Life is beautiful even without all these products. And worth living. Especially during the most consumption-driven time of the year, this truth is easily forgotten. For those who struggle more with self-reflection and self-control, the urge to consume can quickly spiral out of hand. One gets lost in offers and discounts, believing that this one product is exactly what is missing to feel more complete, happier, better.


But it isn’t.Often, a purchase is merely a reflection of an inner emptiness – an emptiness one hopes to fill with material things. Perhaps an emptiness beyond joy. Beyond contentment. Yet it is less a question of lack than one of perspective. And a question of how consciously we notice how quickly the euphoria over something new fades the moment it becomes our own.

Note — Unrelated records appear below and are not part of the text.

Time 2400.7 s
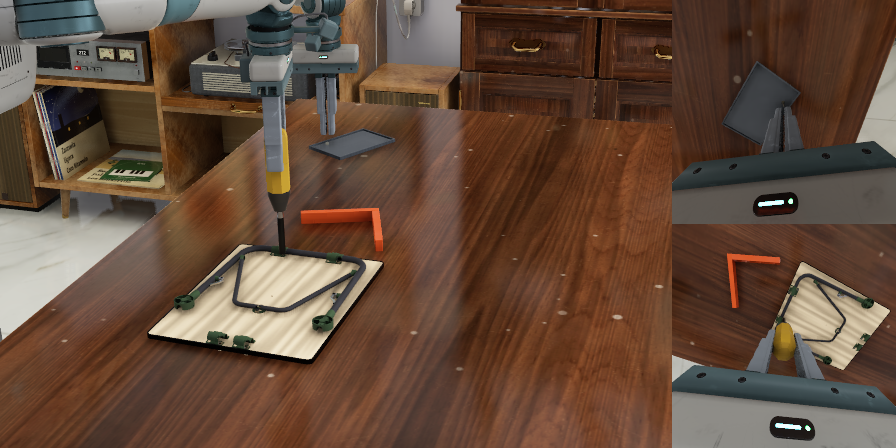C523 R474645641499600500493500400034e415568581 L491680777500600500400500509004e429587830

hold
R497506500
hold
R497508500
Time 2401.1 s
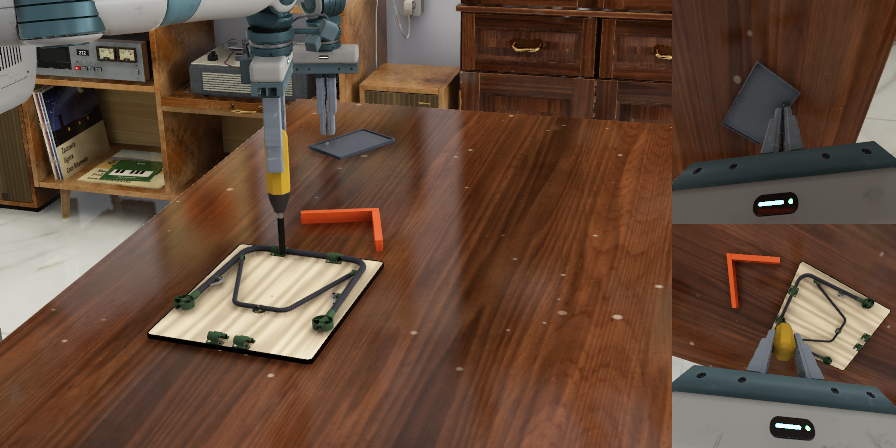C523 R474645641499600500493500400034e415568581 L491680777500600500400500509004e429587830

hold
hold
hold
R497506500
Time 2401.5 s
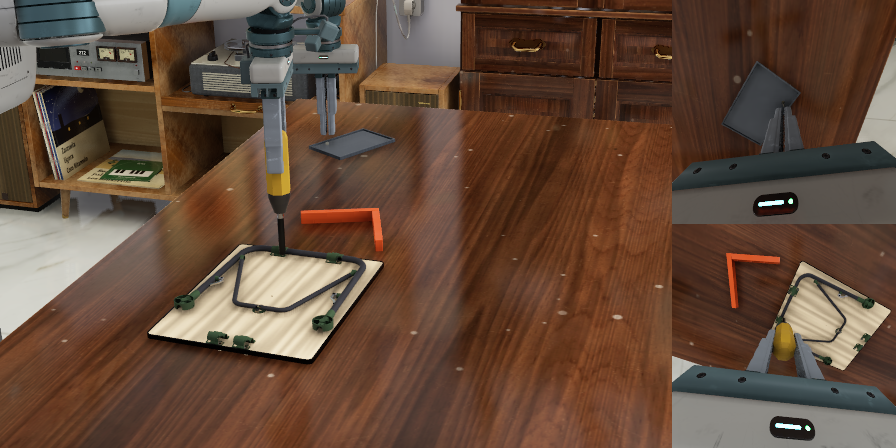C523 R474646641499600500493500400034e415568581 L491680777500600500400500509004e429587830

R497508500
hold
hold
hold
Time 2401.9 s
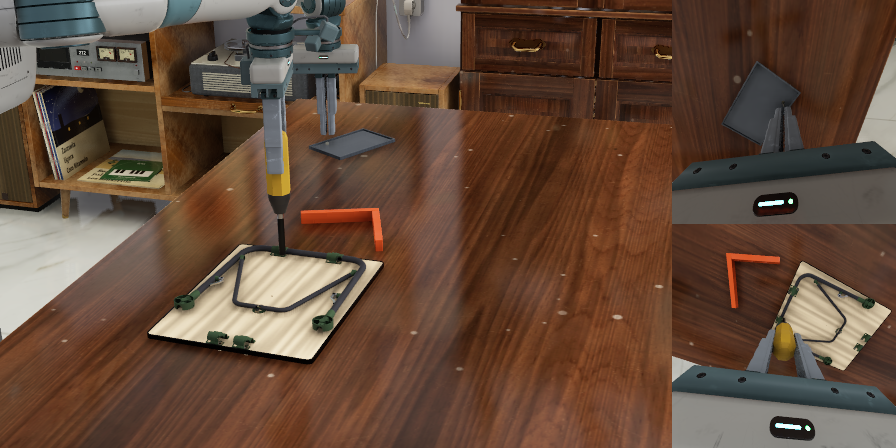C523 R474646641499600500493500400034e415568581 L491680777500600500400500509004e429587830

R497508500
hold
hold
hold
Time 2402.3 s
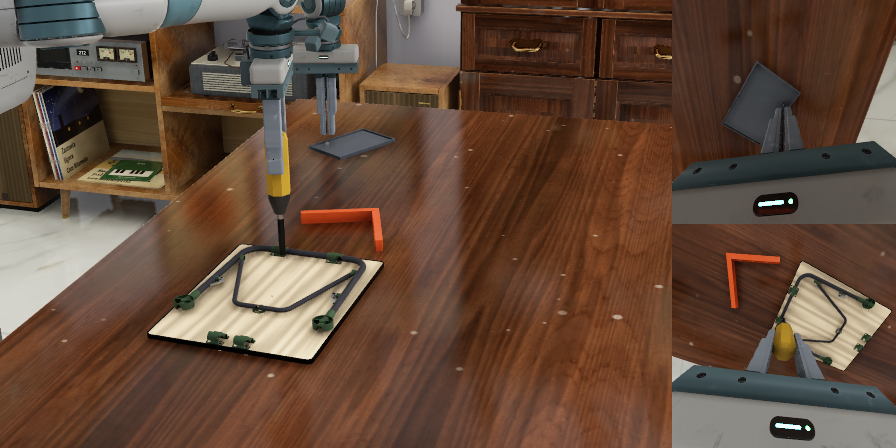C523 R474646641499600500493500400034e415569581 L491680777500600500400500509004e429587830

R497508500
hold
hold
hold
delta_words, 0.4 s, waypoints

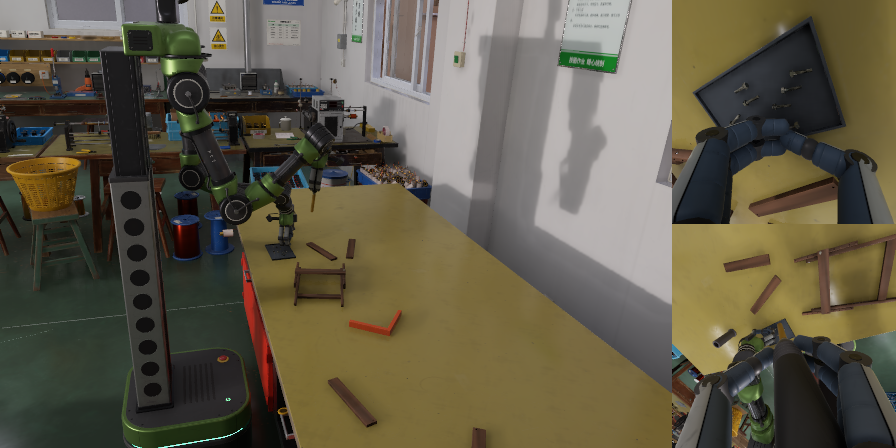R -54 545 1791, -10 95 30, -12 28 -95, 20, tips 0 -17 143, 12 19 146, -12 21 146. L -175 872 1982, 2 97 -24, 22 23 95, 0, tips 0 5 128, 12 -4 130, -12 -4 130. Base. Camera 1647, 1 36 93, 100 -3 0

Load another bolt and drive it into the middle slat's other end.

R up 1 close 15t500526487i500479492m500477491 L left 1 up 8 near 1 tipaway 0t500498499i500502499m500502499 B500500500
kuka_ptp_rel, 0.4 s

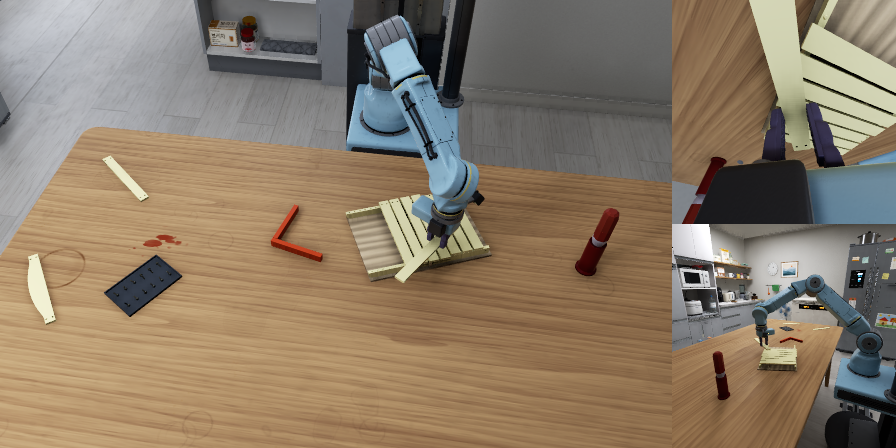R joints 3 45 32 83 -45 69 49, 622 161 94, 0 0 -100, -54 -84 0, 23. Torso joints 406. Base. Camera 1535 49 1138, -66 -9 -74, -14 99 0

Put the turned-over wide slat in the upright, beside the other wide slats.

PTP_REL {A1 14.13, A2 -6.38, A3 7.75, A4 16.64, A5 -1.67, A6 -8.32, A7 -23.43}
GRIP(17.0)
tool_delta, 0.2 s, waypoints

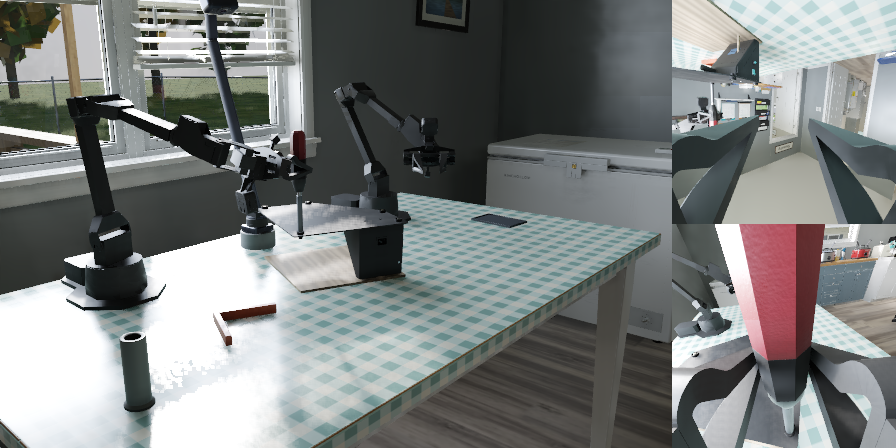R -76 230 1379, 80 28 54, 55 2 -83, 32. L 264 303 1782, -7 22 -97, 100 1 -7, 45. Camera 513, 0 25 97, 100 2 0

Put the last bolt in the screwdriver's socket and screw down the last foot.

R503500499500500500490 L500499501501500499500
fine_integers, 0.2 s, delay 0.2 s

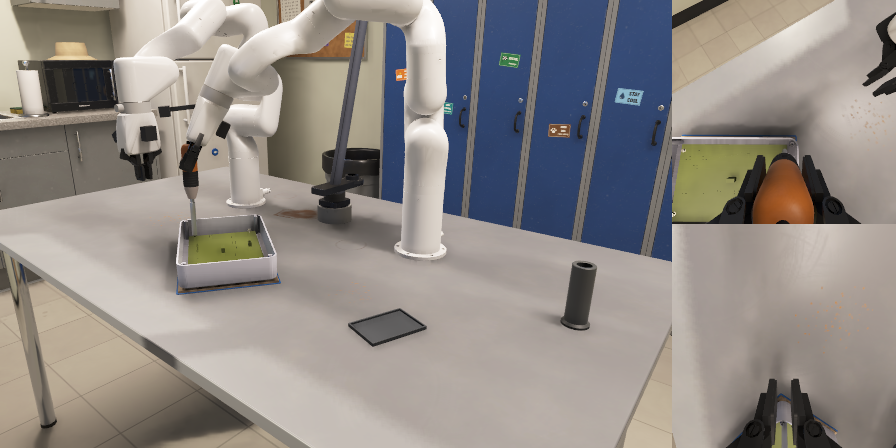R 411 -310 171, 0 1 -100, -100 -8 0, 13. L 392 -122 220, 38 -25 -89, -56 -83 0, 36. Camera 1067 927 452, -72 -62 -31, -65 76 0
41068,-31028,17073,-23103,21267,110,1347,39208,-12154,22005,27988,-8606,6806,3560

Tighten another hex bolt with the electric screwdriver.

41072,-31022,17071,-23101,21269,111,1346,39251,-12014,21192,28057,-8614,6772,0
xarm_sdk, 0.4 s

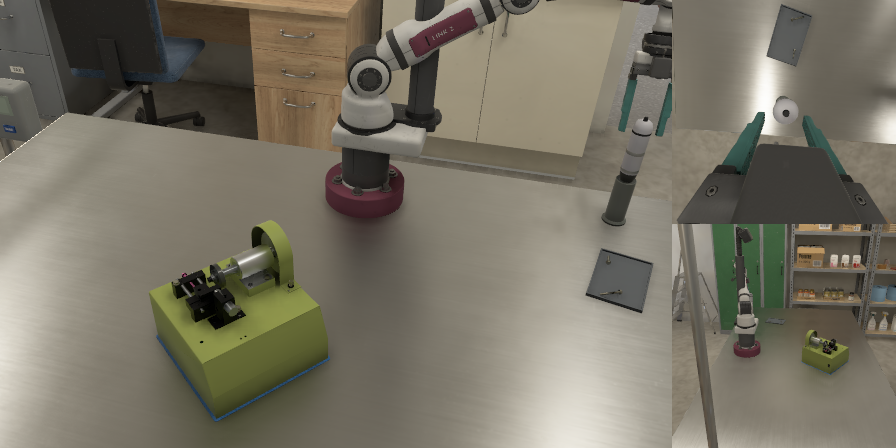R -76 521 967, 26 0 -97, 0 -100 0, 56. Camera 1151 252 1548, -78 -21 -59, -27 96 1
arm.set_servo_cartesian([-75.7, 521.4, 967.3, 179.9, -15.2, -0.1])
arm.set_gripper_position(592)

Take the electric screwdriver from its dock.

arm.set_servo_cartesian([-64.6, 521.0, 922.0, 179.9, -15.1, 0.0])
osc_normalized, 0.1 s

What gifts exist beyond little doors, wrapping paper, and shiny bows? Perhaps the people gathered around the table. The warmth that spreads without being measurable by a thermometer – even while icy subzero temperatures linger just outside the door.

As we strive for more and more, our eyes growing ever wider with greed, we too easily overlook the happiness that has long surrounded us: the small moments that cannot be bought and cannot easily be taken away. Memories carried quietly in the heart.